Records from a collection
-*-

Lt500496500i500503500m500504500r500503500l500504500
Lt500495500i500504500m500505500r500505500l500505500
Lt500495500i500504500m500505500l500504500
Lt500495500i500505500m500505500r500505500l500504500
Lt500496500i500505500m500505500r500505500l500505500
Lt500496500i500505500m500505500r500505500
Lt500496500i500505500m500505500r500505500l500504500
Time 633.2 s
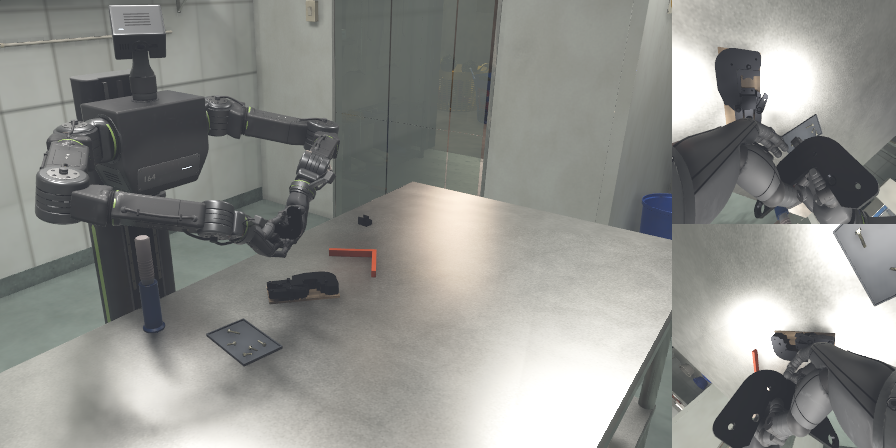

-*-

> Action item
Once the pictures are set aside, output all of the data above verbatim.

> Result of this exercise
Lt500496500i500503500m500504500r500503500l500504500
Lt500495500i500504500m500505500r500505500l500505500
Lt500495500i500504500m500505500l500504500
Lt500495500i500505500m500505500r500505500l500504500
Lt500496500i500505500m500505500r500505500l500505500
Lt500496500i500505500m500505500r500505500
Lt500496500i500505500m500505500r500505500l500504500
Time 633.2 s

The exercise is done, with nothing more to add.